Now, for each light on the top row, start with all lights off, press that light, chase the lights, and see what the effect on the bottom row is. For instance

11000
10000
00000
00000
00000

becomes

00000
00000
00000
00000
01101

So, pressing (1,1) and chasing the lights will toggle lights 2, 3 and 5 on the bottom row. We want a set of lights in the top row, such that the combined effect on the bottom row is to toggle lights 1 and 5. In other words we have to solve five equations in five unknowns, where arithmetic is performed modulo 2. In Matrix notation: Ax=b, where:

| 0 1 1 0 1 |         | 1 |
| 1 1 1 0 0 |         | 0 |
A = | 1 1 0 1 1 | and b = | 0 |
| 0 0 1 1 1 |         | 0 |
| 1 0 1 1 0 |         | 1 |

Column j of A is the bottom row after pressing (1,j) on a blank grid and chasing the lights. b is the bottom row after chasing the lights in the original configuration.

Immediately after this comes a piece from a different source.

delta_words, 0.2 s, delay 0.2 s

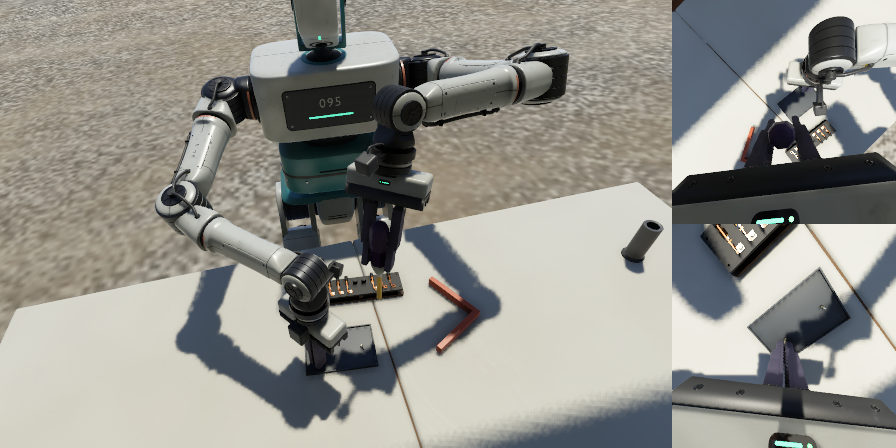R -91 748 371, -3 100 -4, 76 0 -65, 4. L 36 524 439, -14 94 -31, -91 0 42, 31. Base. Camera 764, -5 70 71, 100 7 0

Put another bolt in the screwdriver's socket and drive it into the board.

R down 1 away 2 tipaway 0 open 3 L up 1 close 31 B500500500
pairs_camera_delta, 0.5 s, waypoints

But some lights can't be pressed. This adds some additional constraints to the system of equations. Starting with a blank grid, pressing one button at the top, and chasing the lights, we look at which faulty lights are pressed in the process. For instance, starting with (1,1), no faulty lights are pressed. Starting with (1,3), we press (3,5) and (5,3). Going through all five lights at the top, we have the constraints

| 0 0 1 0 1 |     | 0 |
| 0 0 0 0 1 | x = | 1 |
| 0 0 1 0 0 |     | 1 | 

The rows correspond to (3,5), (5,1) and (5,3), in that order. The column on the right corresponds to faulty buttons that are pressed in the first step of the solution, when we chase the lights to clear everything except the last row. Putting these equations together, we must solve

| 0 1 1 0 1 |     | 1 |
| 1 1 1 0 0 |     | 0 |
| 1 1 0 1 1 |     | 0 |
| 0 0 1 1 1 | x = | 0 |
| 1 0 1 1 0 |     | 1 |
| 0 0 1 0 1 |     | 0 |
| 0 0 0 0 1 |     | 1 |
| 0 0 1 0 0 |     | 1 | 

Using Gauss elimination, this reduces to

| 1 0 0 0 0 |     | 0 |
| 0 1 0 0 0 |     | 1 |
| 0 0 1 0 0 |     | 1 |
| 0 0 0 1 0 | x = | 0 |
| 0 0 0 0 1 |     | 1 |
| 0 0 0 0 0 |     | 0 |
| 0 0 0 0 0 |     | 0 |
| 0 0 0 0 0 |     | 0 | 

So there is a unique solution, which is to press lights 2, 3, and 5 in the top row, and chase the lights, giving the solution set {(1,2),(1,3),(1,5),(2,3),(2,5),(3,2),(3,3),(4,3)}.